AADs are frequently mistaken for other etiologies that cause chest pain, the most common being acute coronary syndromes. The incidence of initial miss diagnosis is up to 40% and may be more common when the ascending aorta is involved [12,13]. Errors in diagnosis delay proper treatment and can lead to inappropriate therapies (e.g., antithrombotic agents), which increases the risk of complications. This results in administration of aspirin and other antiplatelets and is associated with major bleeding and greater in-hospital mortality [2]. It also protends an increased risk of a hemorrhagic pericardial effusion, which we presume happened in case no. 2.
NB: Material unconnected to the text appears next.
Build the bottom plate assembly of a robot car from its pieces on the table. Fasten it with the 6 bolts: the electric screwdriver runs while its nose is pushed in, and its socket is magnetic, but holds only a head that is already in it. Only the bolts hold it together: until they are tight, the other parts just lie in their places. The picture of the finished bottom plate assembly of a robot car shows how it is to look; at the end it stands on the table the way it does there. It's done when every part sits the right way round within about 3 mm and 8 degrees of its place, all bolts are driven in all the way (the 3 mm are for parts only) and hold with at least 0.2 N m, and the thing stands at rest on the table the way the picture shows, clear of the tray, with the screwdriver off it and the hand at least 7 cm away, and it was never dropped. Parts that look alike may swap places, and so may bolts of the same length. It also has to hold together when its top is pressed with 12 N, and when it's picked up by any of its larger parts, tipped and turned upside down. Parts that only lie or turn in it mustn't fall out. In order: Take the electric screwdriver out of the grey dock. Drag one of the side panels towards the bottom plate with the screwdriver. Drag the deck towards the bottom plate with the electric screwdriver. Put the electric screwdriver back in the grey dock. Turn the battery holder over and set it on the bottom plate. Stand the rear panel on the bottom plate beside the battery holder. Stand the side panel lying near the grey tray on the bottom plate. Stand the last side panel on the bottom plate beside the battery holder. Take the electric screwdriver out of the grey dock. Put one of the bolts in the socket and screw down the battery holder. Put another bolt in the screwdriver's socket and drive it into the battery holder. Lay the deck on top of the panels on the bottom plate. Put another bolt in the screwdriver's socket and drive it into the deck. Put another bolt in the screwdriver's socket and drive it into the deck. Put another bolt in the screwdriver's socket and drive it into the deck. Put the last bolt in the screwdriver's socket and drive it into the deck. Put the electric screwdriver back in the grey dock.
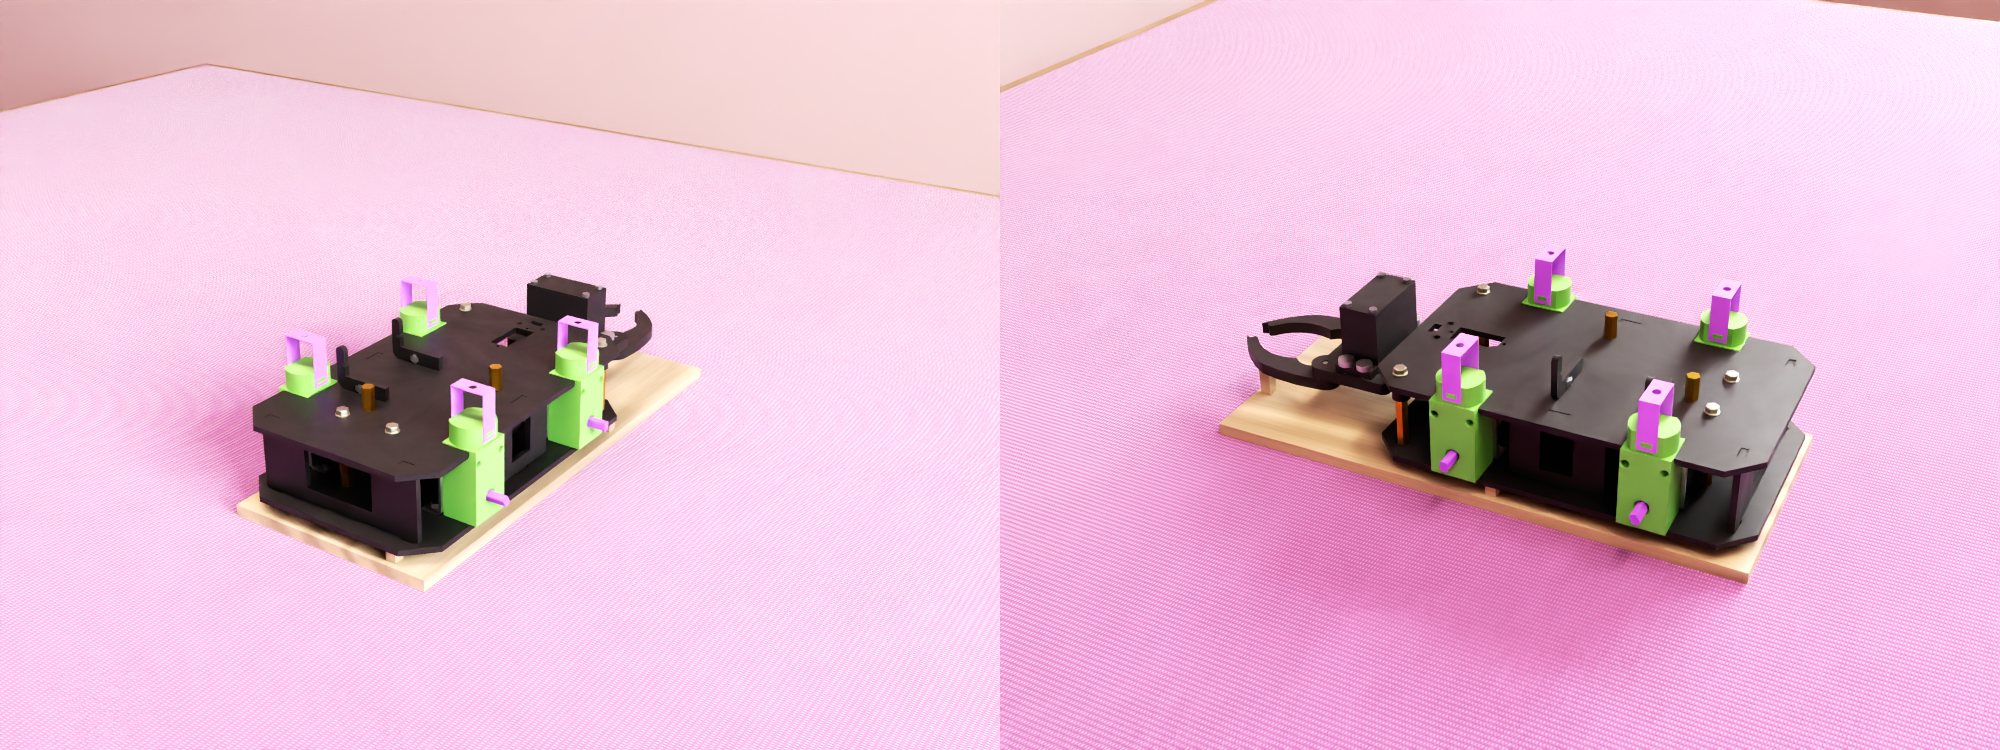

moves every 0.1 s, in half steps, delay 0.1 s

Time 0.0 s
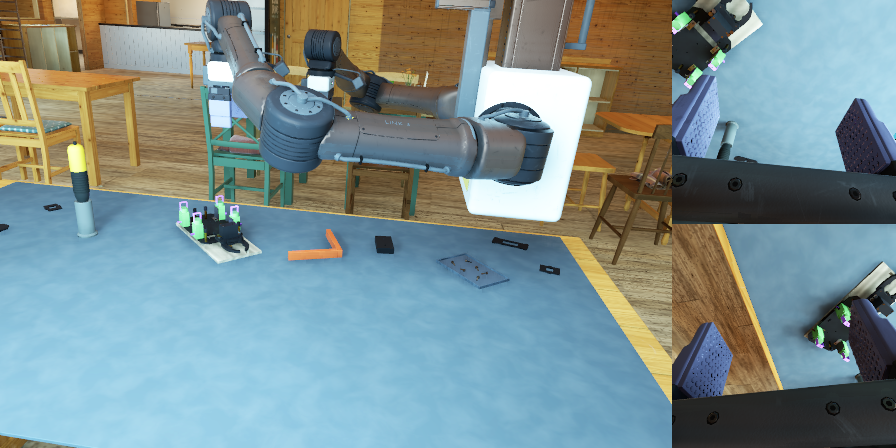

Tamponade resulting from pericardial effusion has been reported in 18.7% of the patients with Stanford type A AAD with worse outcomes [14]. The proposed mechanism is the transudation of fluid across the thin wall of the false aortic lumen into the pericardial space. More rarely, the dissected aorta ruptures directly into the pericardium, leading to rapid tamponade physiology. Urgent direct aortic repair together with intraoperative pericardial draining is the recommended treatment approach for these patients [15]. Preoperative controlled pericardiocentsis can be lifesaving when managing patients with critical cardiac tamponade complicating acute Stanford type A AAD, especially when cardiac surgery is not immediately available [16].

Conclusions

AAD remains a diagnostic challenge for the physicians mainly due to its relatively low frequency and wide range of clinical presentations. It most often mimics acute coronary syndrome, subsequently leading to potentially hazardous management approaches and disastrous consequences. The definite diagnosis relies on imaging studies to define the aortic abnormality, classify the location and extent, and identify any anatomic complications. A crucial aspect of early therapy is ensuring a correct diagnosis so that an appropriate management scheme can be instituted in a timely fashion.